Si tratta di una differenza che, tante volte, non è stata resa nel modo giusto dai giornali: rooming-in è una cosa, co-sleeping è un’altra cosa e utilizzare i termini in maniera interscambiabile crea una maggiore confusione.
L’importanza di dare la parola ai professionisti
Questa tipologia di comunicazione ha fatto sì che persone come l’ostetrica Scarpa fossero contattate dalle follower, madri convinte che condividere la stanza col bambino fosse un bene nelle quali sono sorti dubbi: «Io e altri pediatri, in questi giorni, non stiamo parlando di altro e abbiamo organizzato delle dirette sull’argomento per esplicitare che rooming-in è diverso da bed-sharing e che il primo porta solo vantaggi sia alla mamma che al bimbo. Nei giorni in cui la notizia si è diffusa ho ricevuto molte domande di madri che avevano appena partorito e che, ovviamente, si immedesimavano e di madri in gravidanza preoccupate per la gestione del momento travaglio in assenza di un compagno o di chi per esso nella stanza».

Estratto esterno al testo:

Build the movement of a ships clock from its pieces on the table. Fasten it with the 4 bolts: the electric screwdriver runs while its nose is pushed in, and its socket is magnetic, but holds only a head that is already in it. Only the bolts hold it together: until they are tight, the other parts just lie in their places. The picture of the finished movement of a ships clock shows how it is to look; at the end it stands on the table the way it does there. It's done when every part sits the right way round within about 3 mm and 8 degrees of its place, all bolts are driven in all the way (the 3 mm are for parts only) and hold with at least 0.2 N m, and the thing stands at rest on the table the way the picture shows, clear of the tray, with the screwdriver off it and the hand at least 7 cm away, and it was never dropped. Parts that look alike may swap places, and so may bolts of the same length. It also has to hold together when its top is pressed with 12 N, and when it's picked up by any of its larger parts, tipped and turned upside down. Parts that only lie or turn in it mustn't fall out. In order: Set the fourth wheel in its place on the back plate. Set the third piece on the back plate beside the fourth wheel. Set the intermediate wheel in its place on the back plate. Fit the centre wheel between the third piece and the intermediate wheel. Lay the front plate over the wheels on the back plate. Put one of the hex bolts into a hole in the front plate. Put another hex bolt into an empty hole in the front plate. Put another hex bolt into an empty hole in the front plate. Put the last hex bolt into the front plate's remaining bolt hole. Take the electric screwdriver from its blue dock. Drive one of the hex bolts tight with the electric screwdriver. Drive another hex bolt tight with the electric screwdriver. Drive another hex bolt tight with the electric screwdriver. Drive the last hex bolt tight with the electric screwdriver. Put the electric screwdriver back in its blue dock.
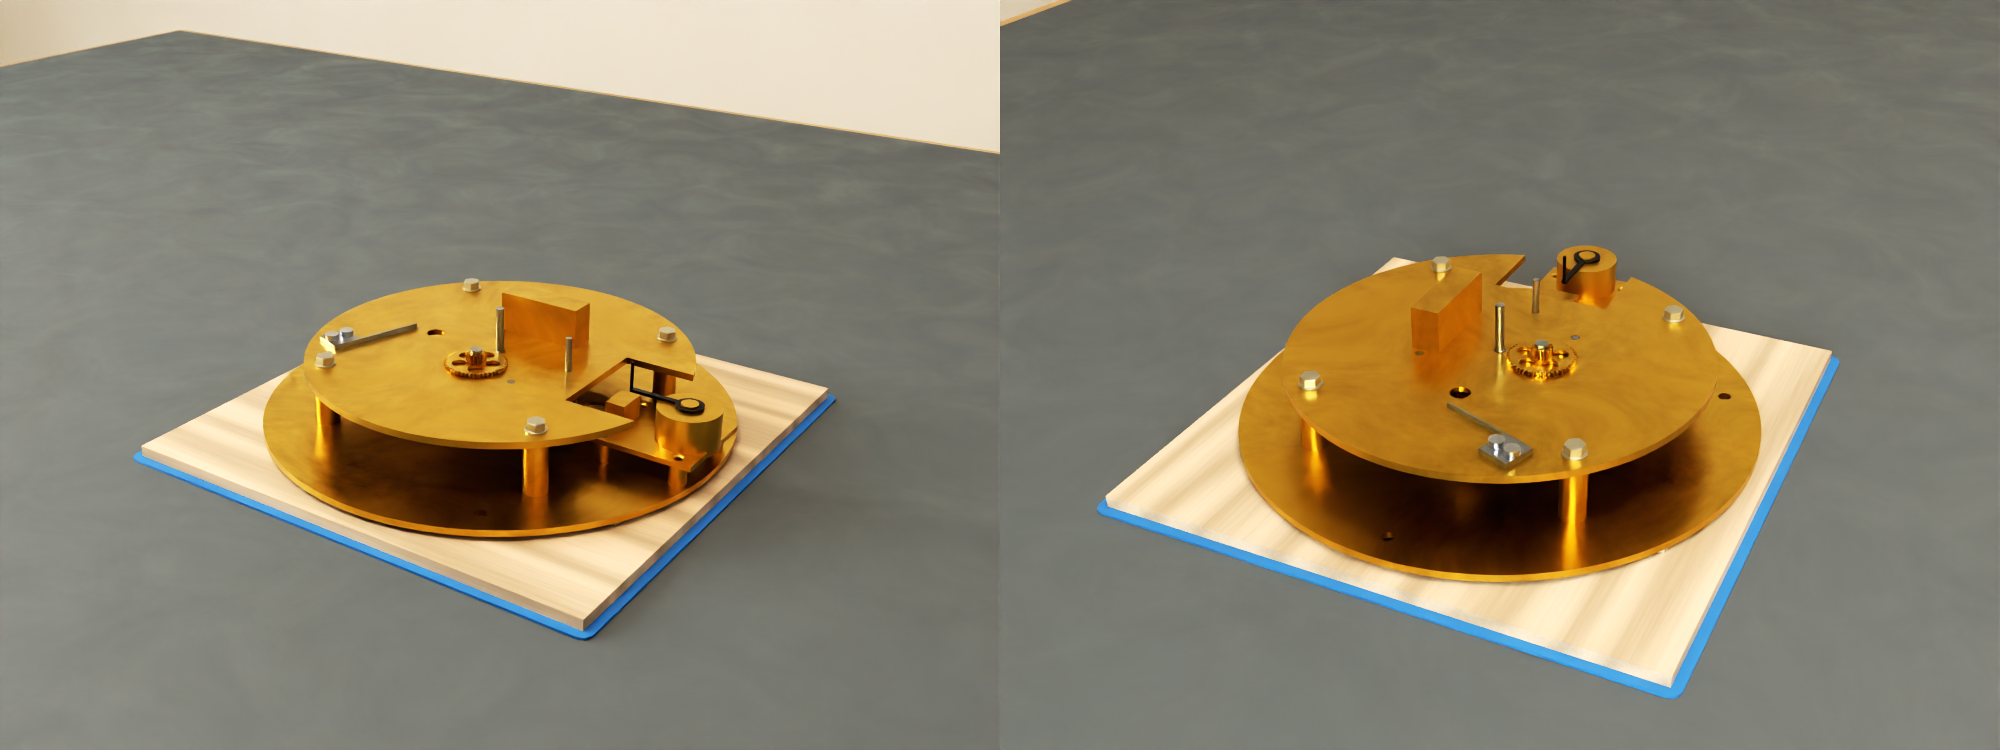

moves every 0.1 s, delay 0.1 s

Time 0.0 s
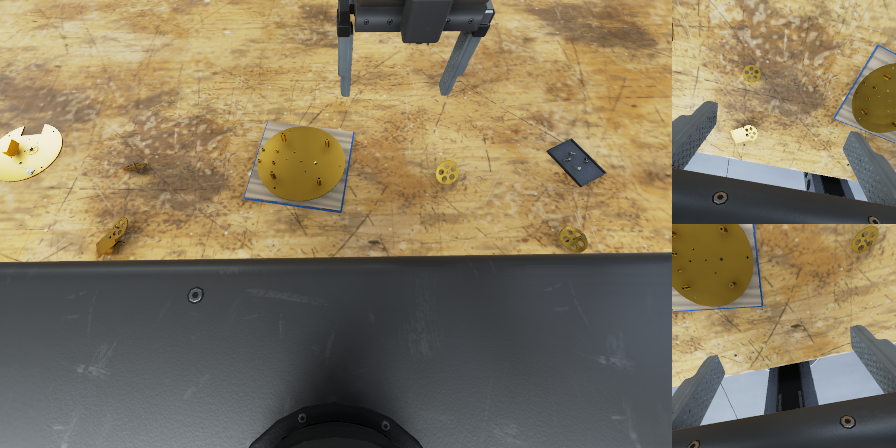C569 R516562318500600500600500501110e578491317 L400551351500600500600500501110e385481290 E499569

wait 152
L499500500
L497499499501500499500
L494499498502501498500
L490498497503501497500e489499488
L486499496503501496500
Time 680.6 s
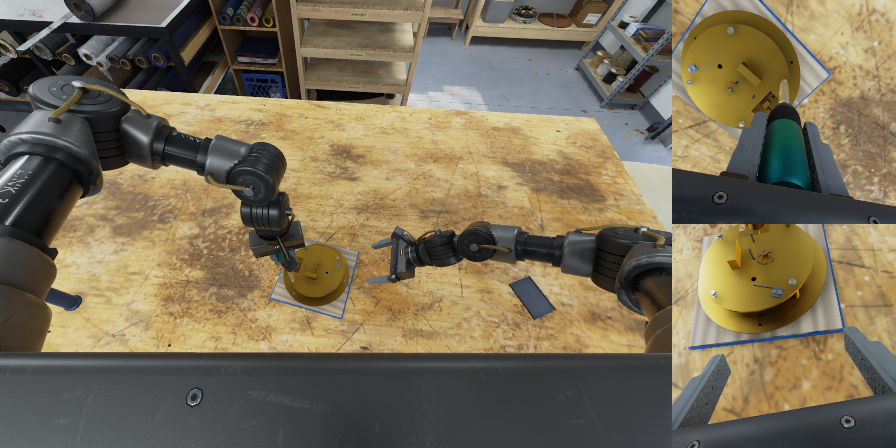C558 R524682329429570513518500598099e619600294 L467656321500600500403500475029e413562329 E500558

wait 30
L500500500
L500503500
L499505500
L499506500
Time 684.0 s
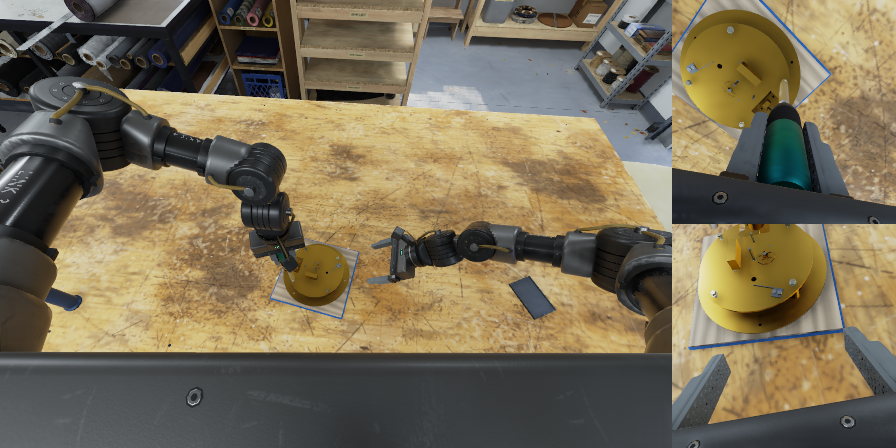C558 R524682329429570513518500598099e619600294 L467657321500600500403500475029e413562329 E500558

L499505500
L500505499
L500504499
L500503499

Ed ecco perché, quando si tratta di determinate tematiche, è fondamentale che l’informazione si affidi a professionisti di settore: «Un divulgatore scientifico, un professionista, riporta le raccomandazioni e in maniera oggettiva quello che è sicuro per la mamme e per il bimbo. Secondo me è importantissimo dare voce a chi ne sa, anche semplicemente inserendolo tra le righe dell’articolo scientifico, proprio perché l’articolo acquisisce una rilevanza scientifica maggiore e poi perché ci si assicura che chi legge riceva delle informazioni sicure e oggettive».